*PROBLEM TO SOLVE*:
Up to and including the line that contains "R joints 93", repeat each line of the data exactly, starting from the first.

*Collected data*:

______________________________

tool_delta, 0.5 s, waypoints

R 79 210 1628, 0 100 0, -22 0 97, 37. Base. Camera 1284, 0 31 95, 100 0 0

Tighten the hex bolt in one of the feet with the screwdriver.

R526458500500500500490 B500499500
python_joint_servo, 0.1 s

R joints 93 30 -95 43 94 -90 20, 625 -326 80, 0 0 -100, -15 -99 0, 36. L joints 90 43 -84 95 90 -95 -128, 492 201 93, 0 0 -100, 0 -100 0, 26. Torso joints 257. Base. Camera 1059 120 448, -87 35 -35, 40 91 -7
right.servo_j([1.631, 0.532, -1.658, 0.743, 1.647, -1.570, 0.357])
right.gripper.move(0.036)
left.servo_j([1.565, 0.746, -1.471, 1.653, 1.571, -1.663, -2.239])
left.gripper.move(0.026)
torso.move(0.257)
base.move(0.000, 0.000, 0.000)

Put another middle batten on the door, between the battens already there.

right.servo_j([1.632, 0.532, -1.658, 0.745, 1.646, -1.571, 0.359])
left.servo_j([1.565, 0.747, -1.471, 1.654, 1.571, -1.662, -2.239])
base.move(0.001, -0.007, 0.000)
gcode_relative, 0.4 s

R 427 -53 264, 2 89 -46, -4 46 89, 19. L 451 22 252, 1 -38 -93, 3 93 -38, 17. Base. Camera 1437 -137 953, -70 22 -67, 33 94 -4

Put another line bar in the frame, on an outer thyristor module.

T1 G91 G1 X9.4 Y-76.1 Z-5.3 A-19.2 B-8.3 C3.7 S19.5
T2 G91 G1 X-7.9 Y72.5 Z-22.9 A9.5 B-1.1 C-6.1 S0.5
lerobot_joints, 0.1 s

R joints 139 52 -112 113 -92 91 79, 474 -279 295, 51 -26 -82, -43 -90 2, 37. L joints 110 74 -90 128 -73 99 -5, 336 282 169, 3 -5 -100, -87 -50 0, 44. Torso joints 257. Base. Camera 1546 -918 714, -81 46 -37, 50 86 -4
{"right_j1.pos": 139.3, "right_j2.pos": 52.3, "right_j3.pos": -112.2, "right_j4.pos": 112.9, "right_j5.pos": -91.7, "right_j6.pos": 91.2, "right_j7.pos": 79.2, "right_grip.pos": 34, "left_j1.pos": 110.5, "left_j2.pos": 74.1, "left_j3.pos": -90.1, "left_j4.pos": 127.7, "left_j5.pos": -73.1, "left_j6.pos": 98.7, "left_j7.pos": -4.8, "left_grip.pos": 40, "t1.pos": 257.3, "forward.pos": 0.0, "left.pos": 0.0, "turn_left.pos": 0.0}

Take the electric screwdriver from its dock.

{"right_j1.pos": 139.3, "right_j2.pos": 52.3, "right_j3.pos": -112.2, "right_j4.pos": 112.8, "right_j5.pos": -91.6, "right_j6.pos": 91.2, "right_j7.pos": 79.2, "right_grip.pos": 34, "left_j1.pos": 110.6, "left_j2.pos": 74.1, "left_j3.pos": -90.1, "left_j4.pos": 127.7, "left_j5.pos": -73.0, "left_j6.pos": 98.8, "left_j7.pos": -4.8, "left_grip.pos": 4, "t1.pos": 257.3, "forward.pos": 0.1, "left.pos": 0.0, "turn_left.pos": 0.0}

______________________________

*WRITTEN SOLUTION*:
tool_delta, 0.5 s, waypoints

R 79 210 1628, 0 100 0, -22 0 97, 37. Base. Camera 1284, 0 31 95, 100 0 0

Tighten the hex bolt in one of the feet with the screwdriver.

R526458500500500500490 B500499500
python_joint_servo, 0.1 s

R joints 93 30 -95 43 94 -90 20, 625 -326 80, 0 0 -100, -15 -99 0, 36. L joints 90 43 -84 95 90 -95 -128, 492 201 93, 0 0 -100, 0 -100 0, 26. Torso joints 257. Base. Camera 1059 120 448, -87 35 -35, 40 91 -7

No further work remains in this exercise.